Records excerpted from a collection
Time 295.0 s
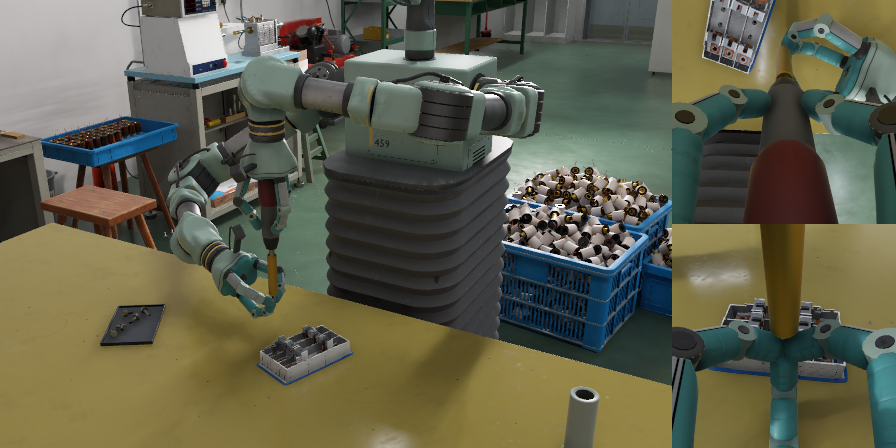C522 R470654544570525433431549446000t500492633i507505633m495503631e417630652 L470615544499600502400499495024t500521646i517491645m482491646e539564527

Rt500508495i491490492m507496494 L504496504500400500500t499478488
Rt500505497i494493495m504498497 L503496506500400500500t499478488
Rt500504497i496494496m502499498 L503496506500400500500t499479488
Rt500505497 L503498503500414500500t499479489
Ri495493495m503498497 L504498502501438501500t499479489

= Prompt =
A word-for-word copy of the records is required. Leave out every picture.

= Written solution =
Time 295.0 s
C522 R470654544570525433431549446000t500492633i507505633m495503631e417630652 L470615544499600502400499495024t500521646i517491645m482491646e539564527

Rt500508495i491490492m507496494 L504496504500400500500t499478488
Rt500505497i494493495m504498497 L503496506500400500500t499478488
Rt500504497i496494496m502499498 L503496506500400500500t499479488
Rt500505497 L503498503500414500500t499479489
Ri495493495m503498497 L504498502501438501500t499479489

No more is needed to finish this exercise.